Marina cria empresa para se manter dando palestras.

MARINA GANHOU R$ 1,6 MI COM PALESTRAS EM TRÊS ANOS, DIZ JORNAL. Candidata do PSB revela quantias a jornal, mas mantém identidade de clientes em segredo. Presidenciável criou empresa após deixar o Senado e transformou palestras em sua fonte de renda principal. Sem cargo público, mas com um capital eleitoral de quase 20 milhões de votos depois de perder a eleição presidencial em 2010, a ex-ministra do Meio Ambiente e ex-senadora Marina Silva abriu em março de 2011 uma empresa para proferir palestras e faturou R$ 1,6 milhão com a atividade, até maio deste ano, segundo a edição do jornal Folha de S. Paulo deste domingo (31). De acordo com a reportagem, Marina sempre manteve em segredo os detalhes sobre a atividade que virou sua principal fonte de renda desde que deixou o Senado. Mas agora, candidata à presidência da República pelo PSB, ela aceitou revelar o valor de seus rendimentos após questionamento do jornal. A Folha diz que Marina informou ter assinado 65 contratos e feito 72 palestras remuneradas em pouco mais de três anos. Ela se recusou a identificar os nomes das empresas e das entidades que pagaram para ouvi-la, alegando que os contratos têm cláusulas de confidencialidade. No ano passado, o jornal relatou que a própria Marina pediu a entidades que a tinham contratado para não divulgar seu cachê. Por causa das eleições, Marina assinou neste ano só um contrato, de R$ 132,6 mil, para apresentações em quatro países da América do Sul. A quantia desse último contrato se aproxima do valor total dos bens que ela declarou à Justiça eleitoral: R$ 135 mil (uma casa e seis terrenos, a empresa aberta para proferir palestras e uma conta no Banco do Brasil). Coalizão Também em reportagem publicada hoje, o jornal O Estado de S. Paulo diz que, se eleita, Marina terá base pequena no Congresso e deverá negociar cada projeto, dependendo bastante do PSDB. O Globo relata que, embora a presidente Dilma Rousseff, candidata à reeleição pelo PT, tenha aumentado as críticas à candidata Marina Silva (PSB), a expectativa da campanha petista é que Aécio Neves (PSDB) parta para um confronto mais duro contra a pessebista para evitar a sangria de votos tucanos para a ex-senadora.

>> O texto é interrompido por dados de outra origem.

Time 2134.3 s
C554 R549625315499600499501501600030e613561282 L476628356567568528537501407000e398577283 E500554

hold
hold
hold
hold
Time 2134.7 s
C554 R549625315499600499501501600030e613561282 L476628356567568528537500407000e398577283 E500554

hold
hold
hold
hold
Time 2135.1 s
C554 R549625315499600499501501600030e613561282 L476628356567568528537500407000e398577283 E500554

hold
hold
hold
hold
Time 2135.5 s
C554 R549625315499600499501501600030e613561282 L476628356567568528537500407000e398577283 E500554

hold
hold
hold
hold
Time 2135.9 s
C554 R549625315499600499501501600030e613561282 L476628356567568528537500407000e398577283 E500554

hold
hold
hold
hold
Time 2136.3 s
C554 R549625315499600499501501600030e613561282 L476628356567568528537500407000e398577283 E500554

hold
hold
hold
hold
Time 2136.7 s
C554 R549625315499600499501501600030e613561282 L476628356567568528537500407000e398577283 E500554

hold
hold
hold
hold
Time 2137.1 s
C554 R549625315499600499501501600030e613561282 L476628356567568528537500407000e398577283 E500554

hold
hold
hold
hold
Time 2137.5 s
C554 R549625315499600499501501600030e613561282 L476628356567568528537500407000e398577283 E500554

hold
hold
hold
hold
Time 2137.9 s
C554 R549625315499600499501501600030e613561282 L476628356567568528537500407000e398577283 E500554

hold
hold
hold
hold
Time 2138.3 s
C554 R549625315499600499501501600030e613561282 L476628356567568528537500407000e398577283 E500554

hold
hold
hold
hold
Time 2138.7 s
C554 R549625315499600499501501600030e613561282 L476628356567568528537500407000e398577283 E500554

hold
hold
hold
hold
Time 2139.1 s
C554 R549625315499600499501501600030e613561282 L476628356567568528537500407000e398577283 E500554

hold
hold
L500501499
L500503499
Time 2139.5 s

Henrique na frente de Robson .

GOVERNO DO ESTADO DO RN: PESQUISA CONSULT/NOMINUTO MOSTRA VITÓRIA DE HENRIQUE COM 17% DE VANTAGEM. Com índice de 35,3% das intenções de voto, o candidato do PMDB, Henrique Eduardo Alves, venceria a eleição de outubro próximo. Robinson Faria teria 18,3% das indicações. Os demais candidatos, juntos, somam 4%. 21,4 não sabem em quem votará e 21% escolheram nenhum/branco/nulo. Este último índice, vem confirmar o que facilmente se ver nas cidades do RN, diante da fragilidade dos nomes que concorrem a cadeira do executivo estadual. Para se ter uma ideia mais clara, duas em cada 10 pessoas, simplesmente entendem que os nomes indicados pelos partidos e alianças, não são merecedores do cargo em disputa. Apenas o gráfico abaixo foi extraído do portal Nominuto.

sábado, 30 de agosto de 2014

Dilma lidera eleitores que ganha até dois salários mínimos.

Presidente Dilma lidera no eleitorado que ganha até 2 salários mínimos, Marina vence na faixa etária entre 5 e 10 salários. A presidente Dilma Rousseff lidera a preferência do eleitorado na faixa etária das pessoas que ganham até 2 salários mínimos. Já Marina Silva é a líder no grupo de renda entre 5 e 10 salários mínimos com isso fica clara que só a classe média alto tem interesse na eleição de Marina uma vez que Aécio nao decola mais nas pesquisas. A análise foi feita pelo portal G1. A pesquisa foi encomendada pela TV Globo e pelo jornal “Folha de S.Paulo” e registrada no Tribunal Superior Eleitoral (TSE) sob o número BR-00438/2014.